“I haven’t the slightest idea. But, anyway, the moon was awful gibbous, and the moonlight was misty, like spray, you know,—and it flooded the Coliseum, and ran over onto the dome of St. Peter’s——”
“What nonsense are you talking? You can’t see St. Peter’s from the Coliseum, can you? Have you ever been to Rome?”
“Now that you mention it, I don’t believe I have! But what’s the use of imagination, if you can’t see things you’ve never seen?”
“You are too ridiculous!” declared Patty, laughing, and then nodding him a dismissal, as Cadwalader Oram claimed her for a dance.
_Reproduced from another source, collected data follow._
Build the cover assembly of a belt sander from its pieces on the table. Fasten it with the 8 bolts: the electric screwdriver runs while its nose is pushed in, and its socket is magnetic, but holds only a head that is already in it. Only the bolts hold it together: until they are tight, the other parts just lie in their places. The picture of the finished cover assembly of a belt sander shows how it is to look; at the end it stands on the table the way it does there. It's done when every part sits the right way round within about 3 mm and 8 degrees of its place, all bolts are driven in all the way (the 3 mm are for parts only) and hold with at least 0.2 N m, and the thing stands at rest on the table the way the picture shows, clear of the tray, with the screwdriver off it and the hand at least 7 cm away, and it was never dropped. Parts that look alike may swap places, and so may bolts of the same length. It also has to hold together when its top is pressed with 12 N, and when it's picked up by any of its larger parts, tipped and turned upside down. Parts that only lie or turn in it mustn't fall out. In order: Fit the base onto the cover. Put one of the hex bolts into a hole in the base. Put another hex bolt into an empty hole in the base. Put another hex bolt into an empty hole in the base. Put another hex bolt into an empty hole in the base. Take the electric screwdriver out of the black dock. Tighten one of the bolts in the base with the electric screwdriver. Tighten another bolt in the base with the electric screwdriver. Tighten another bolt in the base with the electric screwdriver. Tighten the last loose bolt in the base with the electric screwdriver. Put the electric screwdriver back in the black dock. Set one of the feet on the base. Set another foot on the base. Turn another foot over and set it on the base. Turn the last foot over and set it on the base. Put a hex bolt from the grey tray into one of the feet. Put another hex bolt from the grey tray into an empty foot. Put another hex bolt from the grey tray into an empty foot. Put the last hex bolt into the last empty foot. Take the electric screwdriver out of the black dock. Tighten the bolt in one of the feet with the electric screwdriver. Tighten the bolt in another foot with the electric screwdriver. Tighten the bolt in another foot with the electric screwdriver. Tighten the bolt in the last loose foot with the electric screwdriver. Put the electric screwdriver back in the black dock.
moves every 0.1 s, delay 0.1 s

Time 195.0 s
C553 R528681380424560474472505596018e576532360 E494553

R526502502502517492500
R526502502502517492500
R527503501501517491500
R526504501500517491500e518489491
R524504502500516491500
“How she is made for happiness,” said Austin, as he dropped into a chair beside Lady Kitty, and together they watched Patty dance away.
“She is,” agreed Kitty, who was a life-long friend of Floyd Austin, and greatly liked the young man; “yet she’s not nearly so much of a butterfly as she seems.”
“I’m sure of that,—though I’ve only seen her butterflyish side. If Meredith hadn’t already used the phrase, ‘a dainty rogue in porcelain,’ I should coin it to describe Miss Fairfield. Don’t tell me she has an aim in life.”
“Not quite that; but I think sometimes she wishes she had one.”
“You mean, she thinks she ought to wish she had one.”